La fragua de Vulcano by Diego Velázquez (1630)

La fragua de Vulcano 1630

Pintado en Roma durante su primer viaje italiano, cuando Velázquez tenía 31 años y absorbía simultáneamente a Tiziano, Tintoretto y la antigüedad romana. Apolo, dorado, semidesnudo, con una corona de laurel, entra en el sucio taller de Vulcano para darle la noticia de que su esposa Venus tiene un affaire con Marte. Los Cíclopes, congelados a mitad de un martillazo, son inconfundiblemente herreros sevillanos reales a los que había estado dibujando durante años. La luz es caravaggesca; el color es veneciano; la dignidad concedida a los trabajadores es Velázquez puro. El cuadro fue llevado de vuelta a Madrid y es ahora una de las piezas centrales del Prado.

La rendición de Breda by Diego Velázquez (1635)

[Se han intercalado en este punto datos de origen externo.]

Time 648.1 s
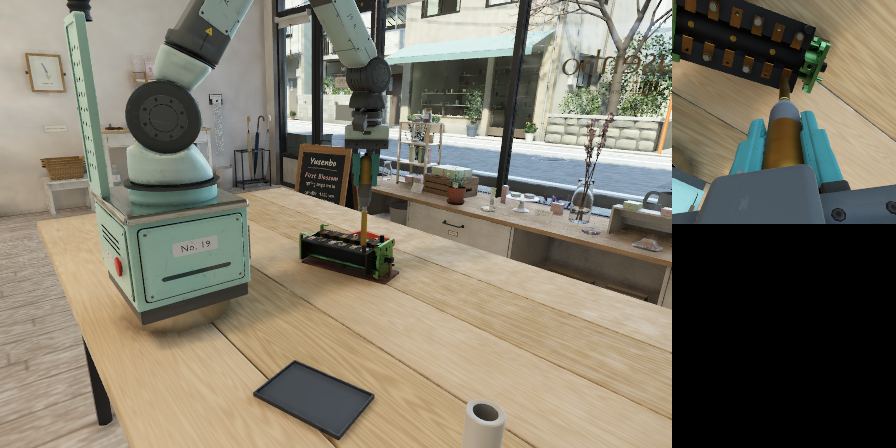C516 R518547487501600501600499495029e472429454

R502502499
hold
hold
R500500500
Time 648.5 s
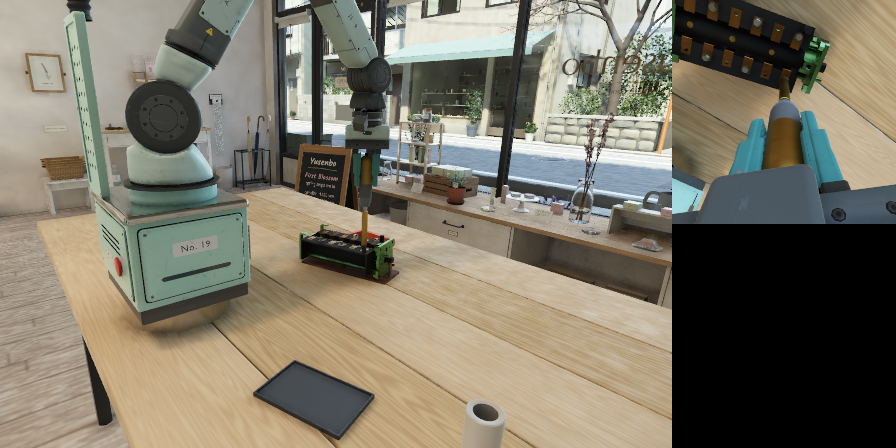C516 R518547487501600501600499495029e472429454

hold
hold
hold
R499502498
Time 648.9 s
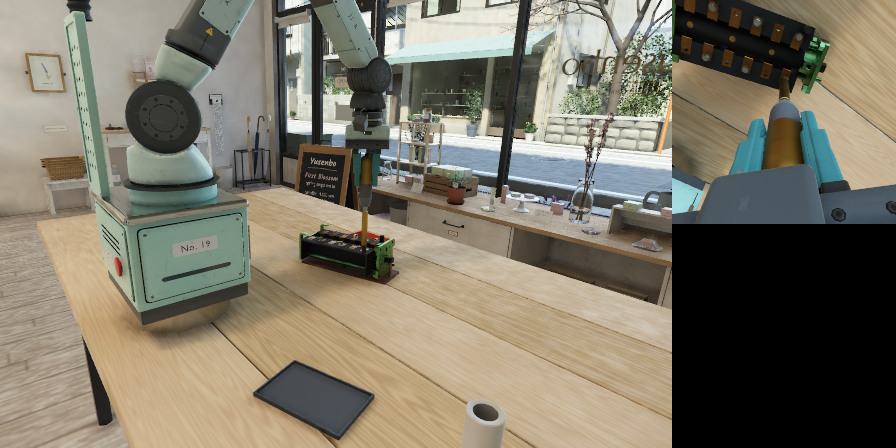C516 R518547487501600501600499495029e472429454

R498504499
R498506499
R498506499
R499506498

La rendición de Breda 1635

Encargado para el Salón de Reinos del nuevo Palacio del Buen Retiro de Madrid, este es el gran cuadro de historia española del siglo XVII. El gobernador holandés Justino de Nassau entrega las llaves de la ciudad de Breda al general español Ambrosio Spínola tras un asedio de diez meses en 1625. Spínola se niega a humillarlo. Pone la mano en el hombro del gobernador holandés, casi con suavidad, y se inclina ligeramente hacia delante para recibir las llaves. Las lanzas del ejército español se elevan como un bosque detrás de ellos; el cuadro se llama a veces 'Las Lanzas'. Velázquez nunca visitó Breda — se basó en grabados y conversaciones con Spínola, que se había convertido en amigo suyo. Cuelga en el Prado.

Retrato del papa Inocencio X by Diego Velázquez (1650)

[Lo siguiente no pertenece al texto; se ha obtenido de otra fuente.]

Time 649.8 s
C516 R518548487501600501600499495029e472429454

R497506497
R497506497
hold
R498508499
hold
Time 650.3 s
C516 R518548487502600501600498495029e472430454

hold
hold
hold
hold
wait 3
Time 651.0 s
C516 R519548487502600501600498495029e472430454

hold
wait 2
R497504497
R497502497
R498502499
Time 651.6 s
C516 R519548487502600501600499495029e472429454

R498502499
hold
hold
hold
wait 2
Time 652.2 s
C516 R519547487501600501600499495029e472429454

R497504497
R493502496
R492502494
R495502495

Retrato del papa Inocencio X 1650

Pintado en Roma durante el segundo viaje italiano de Velázquez, en unas pocas sesiones a principios de 1650. El Papa — Giovanni Battista Pamphilj — aparece con una capa de terciopelo rojo y un roquete de raso blanco, sentado en un trono dorado. El rostro es sagaz, marcado, casi airado. Los ojos no miran al espectador sino a alguien ligeramente a la derecha, como si le hubieran interrumpido. La reacción del Papa fue 'troppo vero' — 'demasiado verdadero'. Guardó el cuadro en una galería privada, donde ha colgado desde entonces en el palacio Doria Pamphilj de Roma. Tres siglos después, Francis Bacon se obsesionó con el mismo cuadro y produjo su serie de lienzos del 'Papa que grita'. Bacon nunca logró ver el original; trabajó a partir de una fotografía en blanco y negro.

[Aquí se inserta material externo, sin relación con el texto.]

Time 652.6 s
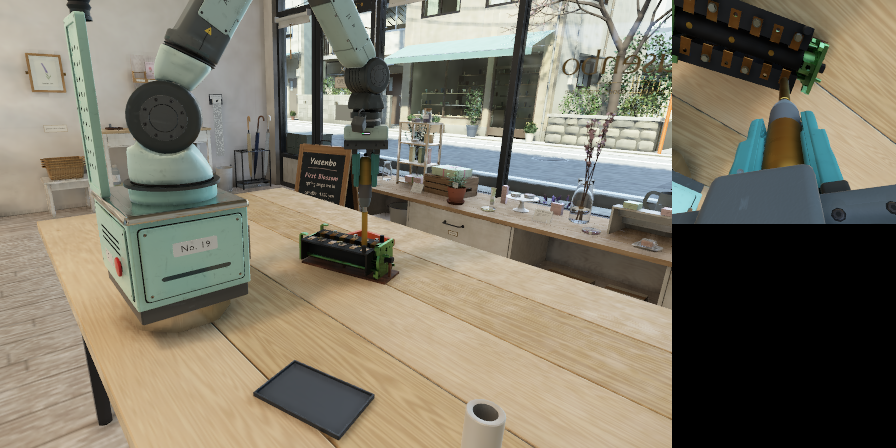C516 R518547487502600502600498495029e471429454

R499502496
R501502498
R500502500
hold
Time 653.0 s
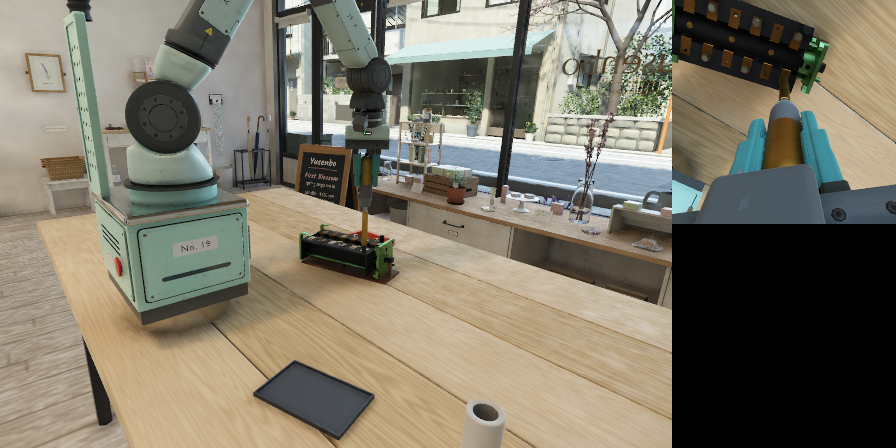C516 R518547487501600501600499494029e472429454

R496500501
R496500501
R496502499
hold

Las Meninas by Diego Velázquez (1656)

Las Meninas 1656

El último y el más grande de sus cuadros. La infanta Margarita, de cinco años, está de pie en el centro de una sala de techos altos en el palacio real, atendida por dos damas de honor (las meninas del título), dos enanos de la corte, un mastín dormido, una dueña y un guardaespaldas. A la izquierda, el propio Velázquez está de pie ante un enorme lienzo con pincel y paleta, mirando hacia nosotros. En el pequeño espejo al fondo de la habitación, medio cortado por un marco de puerta, están los rostros del rey Felipe IV y la reina Mariana — las personas que el pintor está en realidad retratando, las personas en cuyo lugar estamos nosotros. Es un cuadro que contiene simultáneamente al pintor, la pintura, el tema y el espectador en una única mirada imposible. La infanta murió a los 21 años. El cuadro mide aproximadamente 3 metros de alto por 2,7 de ancho. Cuelga en el Prado, en una sala propia.